Los textos aquí reunidos han nacido de esa pasión lectora. Los más largos vienen de una serie llamada «Mundos de papel» que saqué en El País Semanal en el año 1998. Los textos más cortos son mucho más recientes; pertenecen a la serie «Lecturas compartidas» que estoy publicando en Babelia, el suplemento cultural de El País, desde hace un par de años. Aunque la longitud es muy diferente y esto hace que los artículos también lo sean, en realidad los dos trabajos parten de un enfoque parecido: en ambos casos cada capítulo se centra en uno o varios libros, pero no se habla sólo de las obras, sino también de algo más: del entorno social, de los autores, de la vida. Los textos van mezclados unos con otros, entreverando los largos y los cortos, porque creo que así se guarda mejor ese natural desorden de la lectura, ese placer errático de ir cogiendo ahora este volumen y después este otro. Por último, el artículo que habla de Una mujer en fuga, la biografía sobre Carmen Laforet, no pertenece a ninguna de las dos series, sino que fue un texto único que publiqué en 2010 en Babelia.

Madrid, 2011

04_Capitulo 1

El siglo de la aniquilación

Viaje de un naturalista alrededor del mundo, de Charles Darwin

Charles Darwin sólo tenía veintidós años cuando en 1831 le ofrecieron la posibilidad de embarcar en el Beagle, un barquito de la Marina británica que iba a dar la vuelta al mundo para cartografiar las costas de Suramérica y hacer diversas mediciones geográficas. Darwin, hijo y nieto de médicos, era un chico alto, fuerte y feo que pertenecía a una familia whig, es decir, liberal. Su abuelo, Erasmo, había sido un ardiente evolucionista. Pero Erasmo pertenecía al rompedor y progresista siglo XVIII; luego llegó el XIX y soplaron aires reaccionarios, de manera que el padre de Darwin, aunque librepensador, prefirió maquillar un poco sus ideas para poder ser perfectamente respetable.
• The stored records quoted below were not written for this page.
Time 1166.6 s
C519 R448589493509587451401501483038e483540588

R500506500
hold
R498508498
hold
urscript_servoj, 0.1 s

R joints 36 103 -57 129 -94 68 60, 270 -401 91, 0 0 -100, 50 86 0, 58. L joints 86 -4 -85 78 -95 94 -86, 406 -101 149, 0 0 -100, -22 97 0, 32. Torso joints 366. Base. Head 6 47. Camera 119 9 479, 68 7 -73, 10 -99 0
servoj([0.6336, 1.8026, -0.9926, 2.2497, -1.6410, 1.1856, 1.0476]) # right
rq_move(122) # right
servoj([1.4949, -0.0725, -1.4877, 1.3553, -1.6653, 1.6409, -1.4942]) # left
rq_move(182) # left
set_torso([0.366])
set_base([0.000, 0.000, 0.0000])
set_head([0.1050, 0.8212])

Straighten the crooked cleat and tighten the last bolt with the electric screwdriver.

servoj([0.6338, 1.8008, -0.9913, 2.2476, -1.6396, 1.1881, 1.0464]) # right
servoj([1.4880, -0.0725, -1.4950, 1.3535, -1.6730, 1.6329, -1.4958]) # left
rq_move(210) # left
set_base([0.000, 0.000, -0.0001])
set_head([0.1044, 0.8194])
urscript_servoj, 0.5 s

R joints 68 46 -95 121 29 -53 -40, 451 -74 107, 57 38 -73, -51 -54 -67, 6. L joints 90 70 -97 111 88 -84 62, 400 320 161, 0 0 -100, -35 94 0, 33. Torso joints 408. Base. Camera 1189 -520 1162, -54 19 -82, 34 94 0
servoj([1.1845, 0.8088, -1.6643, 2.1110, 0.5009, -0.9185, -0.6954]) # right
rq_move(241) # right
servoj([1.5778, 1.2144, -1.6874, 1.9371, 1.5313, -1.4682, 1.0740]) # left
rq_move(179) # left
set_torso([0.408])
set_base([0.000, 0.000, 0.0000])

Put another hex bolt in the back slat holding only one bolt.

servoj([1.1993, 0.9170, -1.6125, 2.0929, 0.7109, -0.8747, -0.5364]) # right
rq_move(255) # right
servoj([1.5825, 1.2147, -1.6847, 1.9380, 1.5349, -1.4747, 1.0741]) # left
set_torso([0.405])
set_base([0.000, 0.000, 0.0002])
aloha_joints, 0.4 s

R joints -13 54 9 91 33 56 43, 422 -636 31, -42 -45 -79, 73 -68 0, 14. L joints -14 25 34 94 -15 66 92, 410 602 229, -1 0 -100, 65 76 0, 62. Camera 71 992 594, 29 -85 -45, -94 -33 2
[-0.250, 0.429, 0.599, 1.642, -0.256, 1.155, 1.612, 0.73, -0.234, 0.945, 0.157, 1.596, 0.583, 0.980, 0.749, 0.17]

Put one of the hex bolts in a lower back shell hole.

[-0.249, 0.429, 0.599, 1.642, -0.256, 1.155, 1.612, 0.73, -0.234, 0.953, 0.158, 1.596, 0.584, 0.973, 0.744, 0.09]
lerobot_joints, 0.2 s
Con esa misma obsesión por la respetabilidad creció Charles Darwin, lo cual, unido a su desesperado afán por complacer a los demás, llegaría con los años a amargarle la vida y casi a destruírsela.

Pero por entonces, en 1831, Darwin no era todavía nada más que un joven alegre con una carrera académica muy poco brillante. Abandonó los estudios de Medicina cuando tuvo que presenciar cómo operaban a un niño sin anestesia; luego se sacó a trancas y barrancas el título de Humanidades, y decidió hacerse sacerdote. No es que fuera lo que se dice un gran creyente, pero eso, ser sacerdote en una parroquia rural, era la mejor salida para los caballeros de buena familia que no servían para nada, y además le permitiría dedicarse a sus aficiones, que desde siempre habían sido la geología, la botánica y sobre todo los bichejos informes y viscosos: las babosas, los gusanos, las larvas. En ésas estaba, recién terminada la carrera y contemplando un tedioso futuro sacerdotal salpicado de gusarapos, cuando surgió lo de la vuelta al mundo.

La oferta la hacía el capitán del Beagle, Robert FitzRoy, que sólo tenía veintiséis años y era el perfecto antagonista de Darwin: aristócrata, veterano en viajes y aventuras, arrogante y vehemente, un tory conservador hasta la médula. Pese a las diferencias, sin embargo, los dos jóvenes se cayeron muy bien. FitzRoy quería un compañero de buena cuna con el que poder hablar durante la larga travesía (intimar con la tripulación hubiera sido rebajar su autoridad), y, si de paso era un naturalista, mejor que mejor. Darwin podía pagarse las expensas del viaje y, aunque perteneciente a una familia whig, iba a ser sacerdote: era un muchacho respetable, en fin, que probablemente podría encontrar pruebas irrefutables de la existencia del Diluvio Universal en las remotas costas de Suramérica.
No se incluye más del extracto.